Question and answer

Does the parable of the rich fool speak to Christians today who save large amounts in retirement accounts so they can live off the interest without touching the principal?

You are correct to note that there are observable similarities between the behavior of the rich fool (Luke 12:13-21) and many who dedicate great energy to amass large retirement portfolios. There are also, however, key differences that need to be considered.

ATTITUDE PREEMPTS AMOUNTS

Allowing Scripture to explain Scripture, we learn that having large amounts of money, whether for retirement or for other purposes, is not sinful. Abraham, Isaac, Jacob, Boaz, David, Zacchaeus, Joseph of Arimathea, and Lydia of Philippi were significantly wealthy people whose relationship with the Lord endured.

Looking more closely at how Jesus concluded his lesson in Luke 12:21, we also learn the key fault of the rich fool: He stored up wealth "for himself" but was "not rich toward God." He was a spiritual and charitable pauper. He forfeited his soul not merely by having money but by being cheerfully content to "take life easy" while alienated from God and indifferent toward the needs of others.

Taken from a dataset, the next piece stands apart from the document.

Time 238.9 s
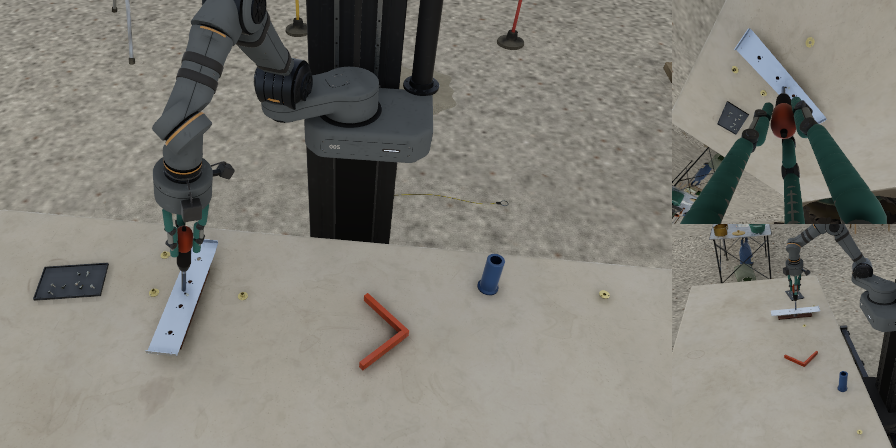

INVITATION FOR SELF-APPRAISAL

So while we dare not apply this parable to all who faithfully or passionately build retirement portfolios, your question remains a valuable one that calls all of us to honest self-evaluation regarding crucial questions about wealth. How much is reasonably enough for my long-range purposes? What am I to do with wealth should the Lord give it to me? The apostle Paul addresses pertinent issues of attitudes and purposes in 1 Timothy 6:6-10, 17-19. Ponder these words!

Admittedly, the answer to "How much is enough?" may vary from person to person. The Bible does not provide specific amounts or formulas to allow us to calculate what is proper or improper. But too often greed and lack of confidence in divine providence coupled with a disregard for benevolent giving exert too much influence on zealous savers. Our American culture seldom reflects the old adage attributed to John Wesley: "Make all you can, save all you can, give all you can." The first two without the third are spiritually and ethically unhealthy. It may be hard to defend the strategy, as you phrased it, to "live off the interest without touching the principal" if a concern for the gospel work and the needs of others are not included in the strategy. Having money in the bank or in retirement funds and being a cheerful and generous giver (2 Corinthians 9:6,7) display a healthy attitude toward God’s gifts.